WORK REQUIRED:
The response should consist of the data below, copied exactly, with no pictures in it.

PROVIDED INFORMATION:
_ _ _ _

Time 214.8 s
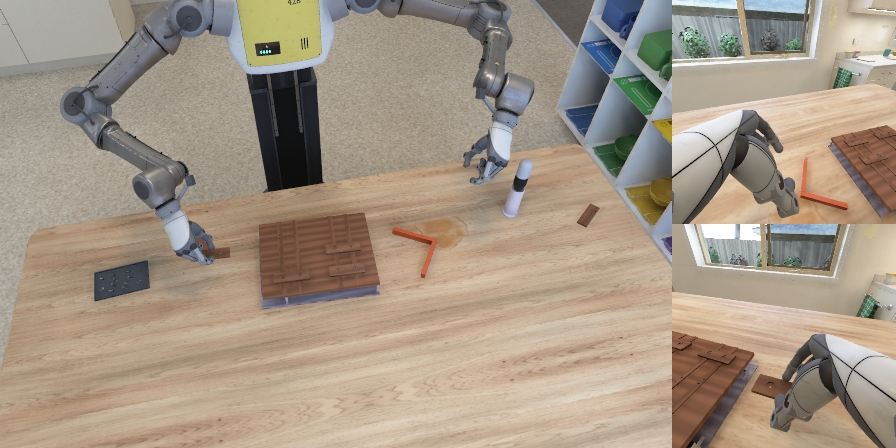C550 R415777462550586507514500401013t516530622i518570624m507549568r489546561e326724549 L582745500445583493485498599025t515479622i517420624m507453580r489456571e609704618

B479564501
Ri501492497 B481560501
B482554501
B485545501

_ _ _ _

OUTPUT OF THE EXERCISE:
Time 214.8 s
C550 R415777462550586507514500401013t516530622i518570624m507549568r489546561e326724549 L582745500445583493485498599025t515479622i517420624m507453580r489456571e609704618

B479564501
Ri501492497 B481560501
B482554501
B485545501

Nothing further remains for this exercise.